What's the first non-planar graph of the first $n$ numbers where edges show divisibility?

Let $$G_n$$ be a graph with vertices $$v_1, v_2, v_3,\dots, v_n$$, where there is an edge between $$v_i$$ and $$v_j$$ if and only if either $$v_i$$ divides $$v_j$$ or vice versa. Is there a value $$n$$ such that $$G_n$$ is non-planar, ie cannot be drawn in the plane without intersecting edges? If so, what is the least value of $$n$$ for which this happens? By way of example, the drawing below shows that $$G_{12}$$ is planar.

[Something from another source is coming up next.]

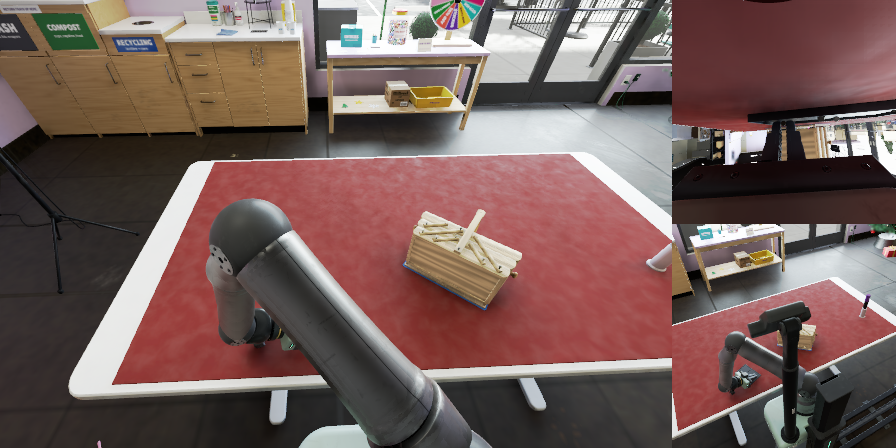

$$G_{14}$$ is planar: From your $$G_{12}$$ sketch, relocate $$7$$ into the $$1{-}2{-}6$$ triangle. This allows you to add $$14$$ with edges to $$1$$, $$2$$, an $$7$$. And the prime $$13$$ can be placed anywhere in the outer region.
One readily sees that the five numbers $$1,2,4,8,16$$ form a $$K_5$$, hence $$G_{16}$$ is not planar.
So what about $$G_{15}$$? It turns out, we would have a $$K_{3,3}$$ with vertices $$1,2,3$$ and $$6,12,m$$ if there were another common multiple of $$2$$ and $$3$$ available. While there is no such $$m$$, we have $$5$$, which is indirectly linked to $$3$$ via $$15$$ and to $$2$$ via $$10$$. Therefore $$G_{15}$$ is not planar.